Al snel was duidelijk dat de definitie van jongerenwerk verschilt. De één denkt aan de leeftijdsgroep 0 tot 18 jaar, de ander houdt het op 0 tot 27 jaar. En weer anderen zien de leeftijd voor zich van 0 tot 35 jaar. Het opschuiven van de bovengrens heeft onder meer temaken met het opschuiven van de leeftijd dat jonge mensen als starters verantwoordelijkheid nemen voor eigen baan, relatie, huis en hypotheek.

Bij een rondgang langs de diverse kerken bleek de intergeneratieve aanpak groeiend. Kerken proberen in toenemende mate de verschillende generaties met elkaar in contact te brengen. Een sprekend voorbeeld daarvan is de kliederkerk, zoals die inmiddels in meer dan 100 gemeenten van protestantse huize een plek heeft gekregen. Vaak zijn het moeders met kinderen die vanuit het idee van een ‘messagechurch’ invulling geven aan de kliederkerk; maar je kunt ook aan de vaders denken en de grootouders en de breedte van de gemeente.

JOP heeft verder ervaring met het ‘kom- en ga-model’. Daarbij heb je oog voor jonge mensen die bij de kerk komen om het geloof te vieren, maar ook aandacht voor jonge mensen die juist in de wereld een ontmoetingsplaats hebben gevonden. Je gaat er als kerk op uit om met hen contact te hebben. Een recent Anglicaans rapport werkt die gedachte uit dat er vindplaatsen van kerk zijn op onverwachte locaties. Voor de NGK zijn dergelijke benaderingen herkenbaar. ‘Het CBS zegt wel dat 49 procent van de jonge mensen nog gelooft; maar onze ervaringen zijn heel anders. Bijna alle jongeren hebben een geloofsovertuiging. Maar het is vaak een overtuiging die zich moeilijk laat classificeren’. ‘De Nederlander denkt in aangeharkte parken, Luther in 95 hokjes. Maar de praktijk is veel bloemrijker’. ‘Jongeren zijn op geen enkele manier geïnteresseerd in de denominaties die de kerken er op na houden’, werd kamerbreed gezegd. Andere belangrijke thema’s voor het protestantse jeugdwerk van de PKN zijn onder meer de geloofscommunicatie en de monastieke ontwikkelingen.

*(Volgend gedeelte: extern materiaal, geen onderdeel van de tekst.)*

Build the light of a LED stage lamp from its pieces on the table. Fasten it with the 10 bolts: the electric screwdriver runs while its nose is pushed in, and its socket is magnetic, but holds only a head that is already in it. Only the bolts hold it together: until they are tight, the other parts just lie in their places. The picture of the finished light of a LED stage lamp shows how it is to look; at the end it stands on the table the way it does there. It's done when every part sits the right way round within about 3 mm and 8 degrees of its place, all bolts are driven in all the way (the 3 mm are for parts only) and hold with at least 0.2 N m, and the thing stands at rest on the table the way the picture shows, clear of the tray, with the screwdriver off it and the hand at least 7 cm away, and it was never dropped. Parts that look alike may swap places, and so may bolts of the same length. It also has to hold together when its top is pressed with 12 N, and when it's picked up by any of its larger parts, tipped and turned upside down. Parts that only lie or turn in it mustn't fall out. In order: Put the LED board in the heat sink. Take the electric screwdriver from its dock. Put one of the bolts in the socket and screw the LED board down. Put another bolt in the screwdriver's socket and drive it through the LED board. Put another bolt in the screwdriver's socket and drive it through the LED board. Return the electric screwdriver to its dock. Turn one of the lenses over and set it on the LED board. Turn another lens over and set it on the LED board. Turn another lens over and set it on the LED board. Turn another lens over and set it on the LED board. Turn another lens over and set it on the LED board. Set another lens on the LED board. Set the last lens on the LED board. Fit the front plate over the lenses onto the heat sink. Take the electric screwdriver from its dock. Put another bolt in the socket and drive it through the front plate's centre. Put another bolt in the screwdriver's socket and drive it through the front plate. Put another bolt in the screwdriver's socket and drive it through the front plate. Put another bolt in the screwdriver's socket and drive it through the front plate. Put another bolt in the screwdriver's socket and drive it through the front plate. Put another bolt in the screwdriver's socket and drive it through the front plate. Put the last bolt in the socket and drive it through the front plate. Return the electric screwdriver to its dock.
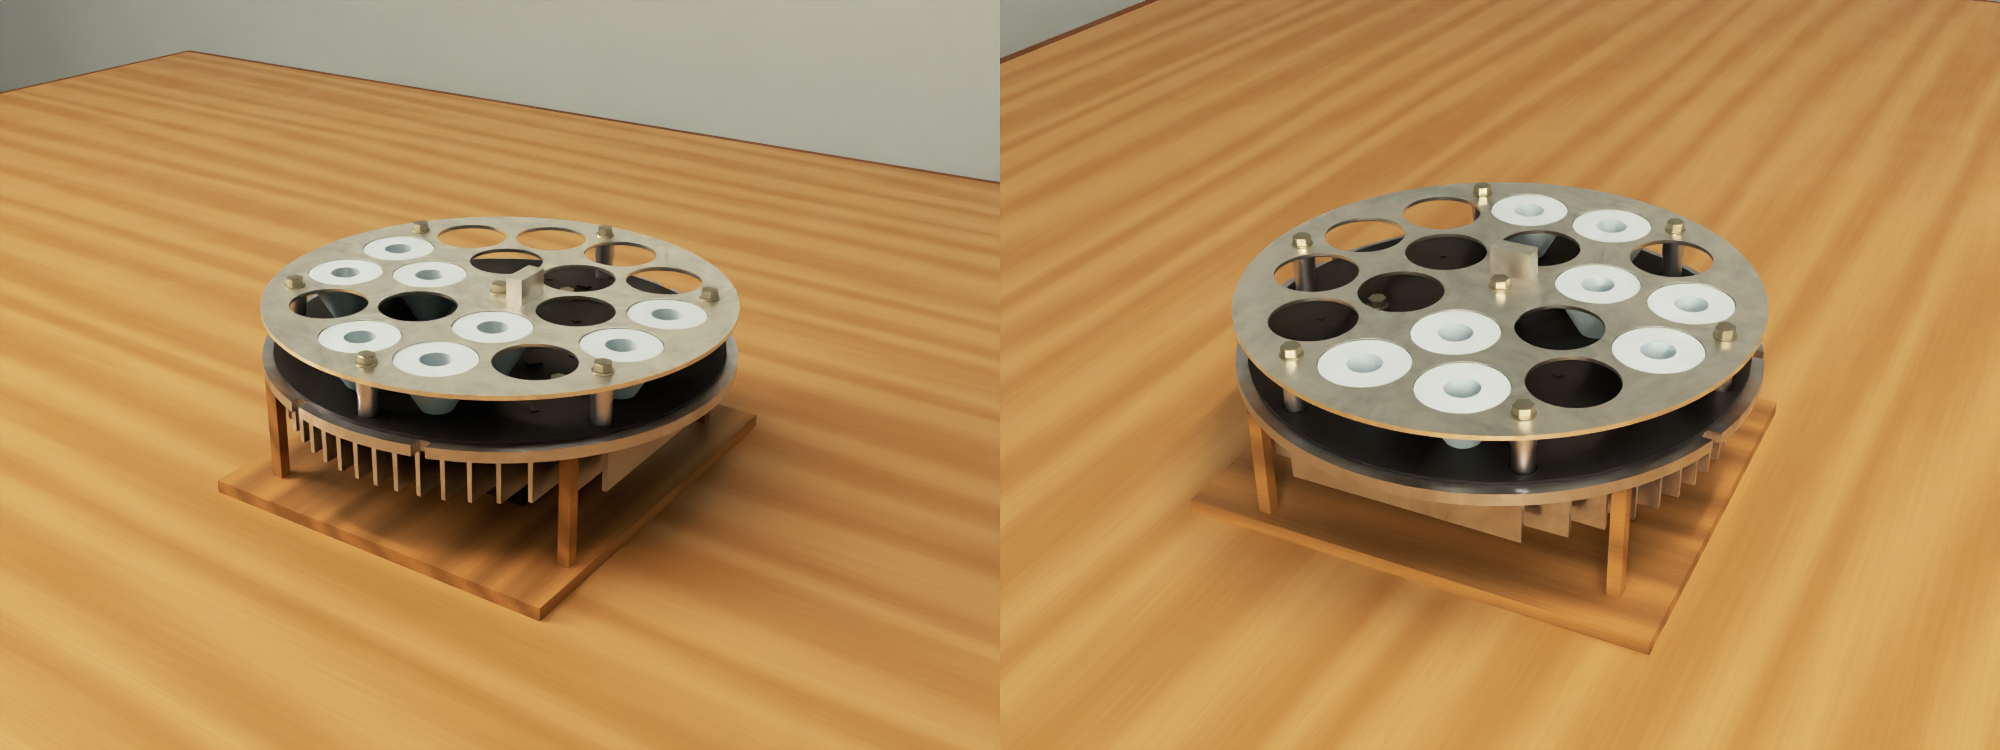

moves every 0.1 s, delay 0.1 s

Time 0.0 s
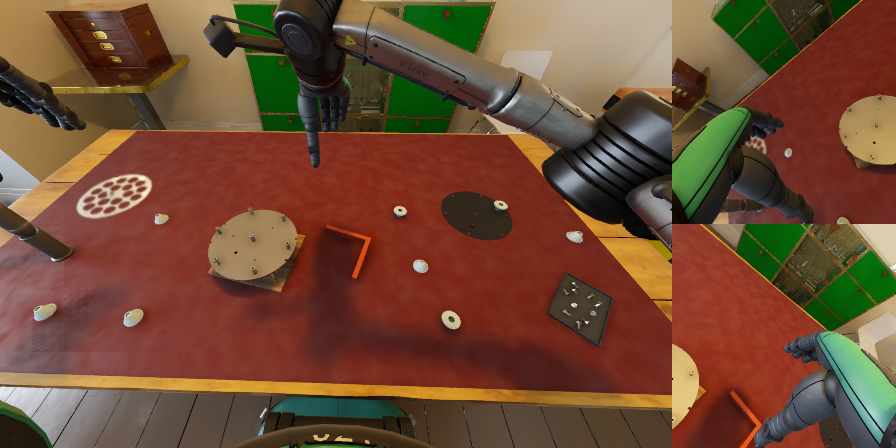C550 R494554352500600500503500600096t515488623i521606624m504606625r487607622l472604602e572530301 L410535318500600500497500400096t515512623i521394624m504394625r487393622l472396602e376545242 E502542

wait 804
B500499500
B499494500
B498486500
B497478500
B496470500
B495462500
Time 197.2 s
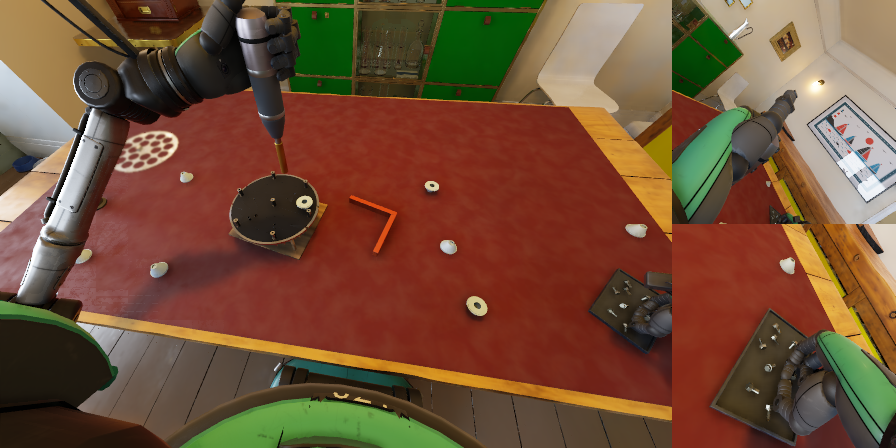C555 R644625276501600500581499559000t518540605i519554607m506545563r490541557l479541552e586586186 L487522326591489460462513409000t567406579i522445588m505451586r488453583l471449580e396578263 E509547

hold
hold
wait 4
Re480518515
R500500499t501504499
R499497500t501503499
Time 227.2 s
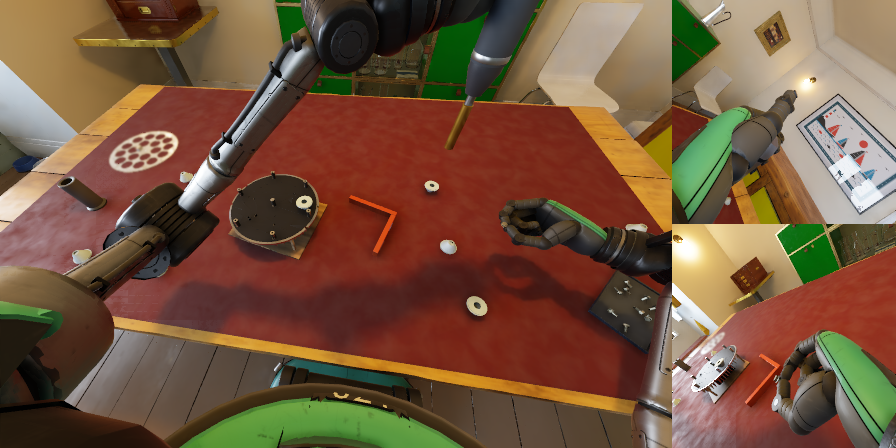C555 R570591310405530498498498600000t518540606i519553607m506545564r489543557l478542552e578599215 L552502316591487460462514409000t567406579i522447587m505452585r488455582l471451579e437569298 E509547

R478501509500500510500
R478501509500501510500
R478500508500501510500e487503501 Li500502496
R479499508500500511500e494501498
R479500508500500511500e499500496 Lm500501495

Een apart ‘ga-model’ (om het jargon aan te houden dat ooit met Harmen van Wijnen zijn intrede deed) is te vinden in de Remonstrantse Broederschap. Daar is een soort pioniersgemeente in Ede te vinden, die inmiddels wordt uitgebouwd naar drie andere plaatsen, onder meer naar Zwolle. Het goede gesprek staat centraal en de rol van de samenroeper is erg belangrijk. Iets wat herkenbaar is in de diverse pioniersgemeenten van de PKN. ‘Leiderschap is een issue daar en na 8 jaar ervaring kan je zeggen dat het ook één van de kwetsbare onderdelen van een pioniersplek is’. Diverse kerken beaamden het belang van de leiding. Je ziet in de Oud-Katholieke Kerk bijvoorbeeld dat er twee jongerenpastores zijn, één in het bisdom Haarlem en één in het aartsbisdom Utrecht; en dat elke pastor toch een eigen accent legt; ook qua leeftijdsgroep.

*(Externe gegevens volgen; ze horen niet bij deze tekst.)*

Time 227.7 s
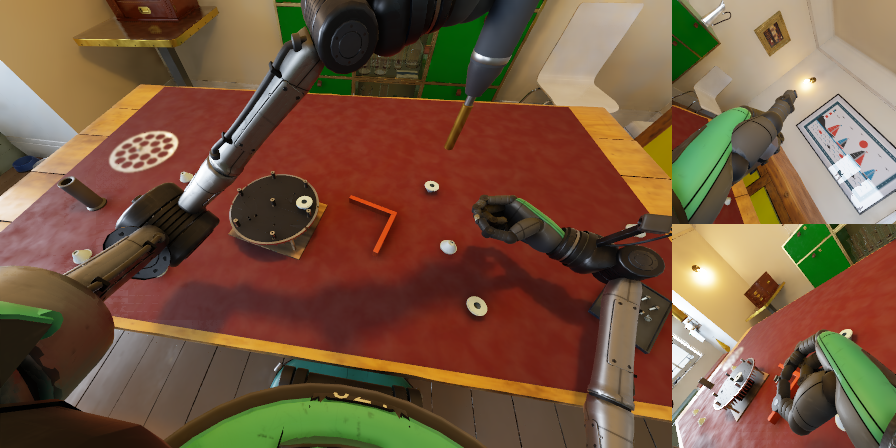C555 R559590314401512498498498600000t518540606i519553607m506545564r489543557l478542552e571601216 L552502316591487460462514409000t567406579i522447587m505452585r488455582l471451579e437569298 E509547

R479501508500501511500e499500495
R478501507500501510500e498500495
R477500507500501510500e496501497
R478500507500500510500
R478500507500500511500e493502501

De Christelijke Gereformeerde Kerken hebben een sterk ontwikkeld jeugdwerk, niet alleen binnen de eigen kerk, maar ook in een onafhankelijke stichting: het LCJ. De organisatie heeft een duidelijke structuur met liefst 110 projecten. Daarbij zijn allerlei thema’s terug te vinden die te maken hebben met kinderwerk, catechese en kinderevangelisatie. De ‘Bijbel open’ is een belangrijke invalshoek, zowel voor kerkelijk aanwezige jongeren, als ook voor anderen. Bij het Leger des Heils spelen begrippen als het discipelschap en de persoonlijke relatie met God, die ook in catechese en jongerenwerk essentieel is. Verteld werd van een reis naar Portugal, waar ’s ochtends de Bijbelstudie op het programma stond en ’s middags praktisch-diakonaal doe-werk.

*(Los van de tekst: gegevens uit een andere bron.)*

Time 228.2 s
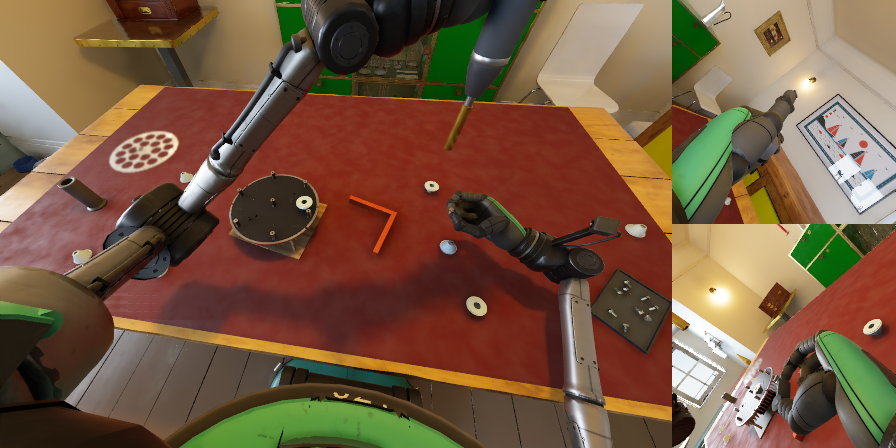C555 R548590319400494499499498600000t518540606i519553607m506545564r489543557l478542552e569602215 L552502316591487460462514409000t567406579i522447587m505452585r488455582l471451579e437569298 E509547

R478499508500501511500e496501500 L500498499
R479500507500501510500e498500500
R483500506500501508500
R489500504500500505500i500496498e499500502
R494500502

De groep van mensen die gewend zijn beleidsvragen te stellen, bespraken vervolgens nog enkele thema’s in overkoepelende zin. Het ging over de vragen van seksueel misbruik en de preventie. Er zijn modules ontwikkeld door de meldpunten van seksueel misbruik speciaal voor het jeugdwerk. Je kan daarmee niet zeggen dat je preventief werk verricht, maar je kan wel het bewustzijn rond risico’s versterken. Een ander issue dat menigeen hoog bleek te zitten betreft de financiën. Het is een zaak die je ook bij pioniersplekken in algemene zin vindt en waarover geschreven is in het rapport ‘Bestendigen en Doorgaan’. ‘Wij laten vooral ons hart spreken en steeds weer de kinderen zien, de mensen om wie het echt gaat’, zo legde iemand uit van een onafhankelijke stichting die het grootste deel van de gelden uit eigen geldwerving binnenhaalt. Gesignaleerd werd, dat er veel verschillende plaatsen eigen materialen worden ontwikkeld en op maat gemaakt. Er zou veel gewonnen zijn als kerken meer dan nu het geval is ontwikkeld materiaal onderling uitwisselen. Bij het sluiten van de ontmoeting kwam het punt ‘nieuwe privacy’ naar voren. De overheid verandert de regels voor het gebruik van bijvoorbeeld foto’s. Daardoor heb je altijd weer toestemming nodig als je (jonge) mensen herkenbaar in beeld brengt in een uitgave of op een website.

Foto’s:
1. Dirk Gudde leidde de bijeenkomst.
2. Twee deelnemers: Oud-Katholiek (Erna Peijnenburg) en Christelijk-Gereformeerd (Kees van Vianen)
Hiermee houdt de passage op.